Learning algorithms
Backtracking [1]
Backtracking is a technique used to build up to a solution to a problem incrementally. These “partial solutions” can be phrased in terms of a sequence of decisions. Once it is determined that a “partial solution” is not viable (i.e. no subsequent decision can convert it into a solution) then the backtracking algorithm retraces its step to the last viable “partial solution” and tries again.
Visualizing the decisions as a tree, backtracking has many of the same properties of depth-first search. The difference is that depth-first search will guarantee that it visits every node until it finds a solution, whereas backtracking doesn’t visit branches that are not viable.
Because backtracking breaks problems into smaller subproblems, it is often combined with dynamic programming, or a divide-and-conquer approach.
Concepts
- State: A “partial solution” to the problem.
- Rejection criterion: A function that rejects a partial solution as “unrecoverable”. i. e. no sequence of subsequent decisions can turn this state into a solution. Without rejection criteria, backtracking is the same as depth-first search.
- Viable: A state that may still lead to a solution. This reflects what is known “at this stage”. All states that fail the rejection criteria are not viable. If we have a state that is initially viable, and find that all paths to leaves eventually terminate at a state that fail the rejection criteria, the state will become non-viable.
- Heuristic: Backtracking will (eventually) look at all the different viable nodes by recursively applying all the possible decisions. A heuristic is a quick way of ordering which decisions are likely to be the best ones at each stage, so that they get evaluated first. The goal is to find a solution early (if one exists).
- Pruning: The concept of determining that there are no nodes / states along a particular branch, so it is not worth visiting those nodes.
Generalised Algorithm
In the algorithms below, it is assumed that each decision is irreversible, so there is only one path to each state. If modeling a game like chess, you would have to be more careful, as it is possible to arrive at the same state multiple different ways. If it is possible to reach each state multiple ways, then we would also need to keep track of which states we had already visited.
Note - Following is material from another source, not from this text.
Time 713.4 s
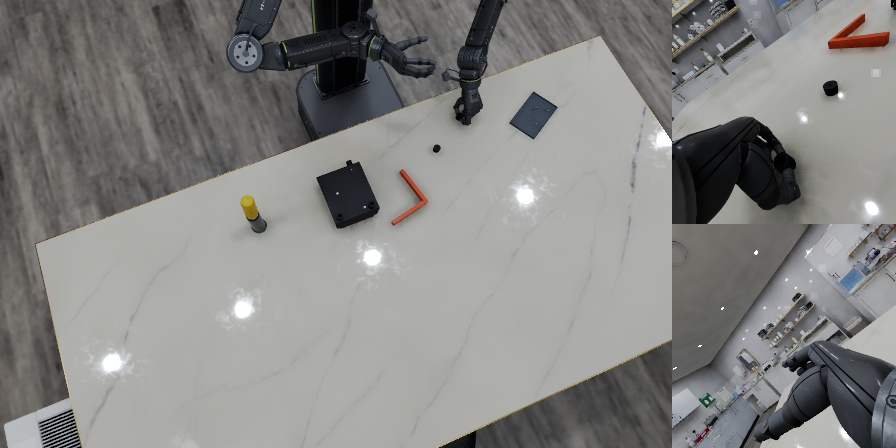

A recursive implementation of a backtracking algorithm takes the general form
def doBacktrack( current ):
if current is a solution:
return current
for each decision d from current:
new_state <- state obtained from current by making decision d
if new_state is viable:
sol <- doBacktrack(new_state)
if sol is not None:
return sol
# indicate there is no solution
return None
Iterative solution
def doBacktrackIterative(start):
stack = [start]
while len(stack) > 0:
current = stack.pop()
if current is a solution:
yield current
for decision in possible_decisions(current):
new_state <- state obtained from current by making decision d
if is_viable(new_state):
stack.push(new_state)
Example: n queens
Placing n queens on an n x n chess board so no queen can be taken
We know that we need one queen in every row, and one queen in every column.
- Initial state: An empty board
- The decision: The decision at stage i is which column to put the queen on row i into.
- Rejection criterion: Reject all configurations that do not allow any queen on any of the lower rows. (Adding more queens to the board will not prevent this row from being blocked.)
Here are the states that the backtracking algorithm explores for a 4x4 board. Note that naively there are 4! = 24 complete configurations with 4 queens on the board, if we place the queens row-by-row, and avoid reusing a column that is already used. With backtracking, many configurations are eliminated early. This algorithm shows all solutions, instead of stopping at the first one found.
# solution
def _is_solution(current, n) -> "bool":
if len(current) != n: return False
return _is_viable(current, n)
def _is_viable(current, n) -> "bool":
"for each placed queen check if it hits another"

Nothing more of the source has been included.